Scusate la lunghezza dei Ricordi

C’era una volta la Scuola. Vi aleggiava, eterno, un odore acre come di varichina. Era soltanto il detersivo economico usato, in dosi industriali, dalle bidelle. Ti ci abituavi subito e manco più ti dava fastidio, alla fine.

La campanella era l’unica voce permessa oltre quelle dei docenti. Crescevamo nelle foto di classe, per lo più in bianco e nero: schierati di anno in anno senza un sorriso, “seri e compunti” – come si diceva allora per rendere orgogliosi mamma e papà.

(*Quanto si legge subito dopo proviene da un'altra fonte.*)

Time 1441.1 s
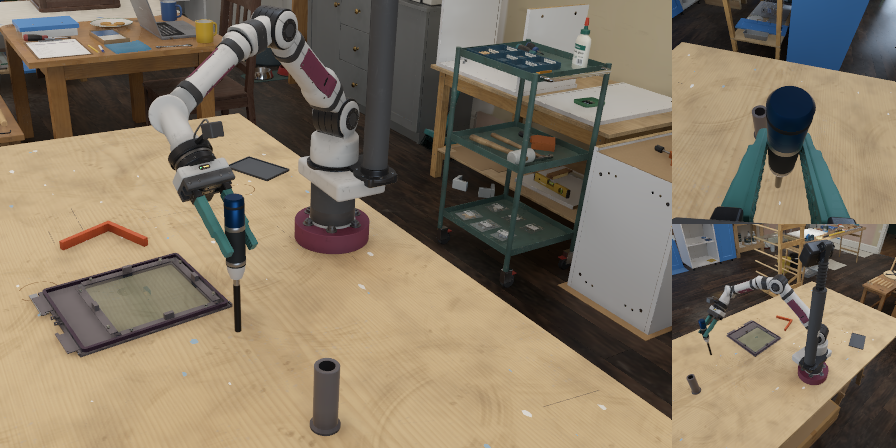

C’era una volta la Parrocchia. Quando il Tempo cominciò a regalare qualche mollica di novità, cominciammo a trovarci pure un televisore di seconda umana e non soltanto il solito biliardino. Zì Prete dispensava litanie e ceffoni dietro la nuca dei più indisciplinati. Allora, bastava poco per buscarsi la classica “palìata” e se ti andavi a lamentare a casa, prendevi pure il resto. Dio ancora frequentava le canoniche, si sedeva sulle sue sedie di paglia e ascoltava le chiacchiere di tutti.

C’era una volta il Vicolo Con un po’ di fortuna esplodeva d’improvviso in una piazza appena dietro l’angolo. Era il regno dei panni stesi, il paradiso dei pomodori messi a seccare. Tutti i rumori delle case presenti ai lati finivano in questo imbuto e giocavano a nascondino con gli odori forti delle cucine. I ragazzini rincorrevano il vecchio “SuperTele”, il pallone di plastica economico tanto leggero da essere conosciuto col nomignolo di “Vola-Vìnt”. Il progresso ci portò il “Supersantos”.

C’era una vota la Famiglia. Con i suoi orari, i suoi riti e le regole uguali per tutte le case. Tuo padre ti guardava e dovevi “capire” da te che ordine partisse dalle sue pupille. Le madri avevano modi più spiccioli: quando c’era da far capire “come andavano le cose”, ecco che veniva disturbato il fidato battipanni di legno e giù di santa ragione, perché “chi ti vuole bene ti fa piangere”. E le mamme di un tempo ne volevano pure troppo, di “bene”, ai loro figli.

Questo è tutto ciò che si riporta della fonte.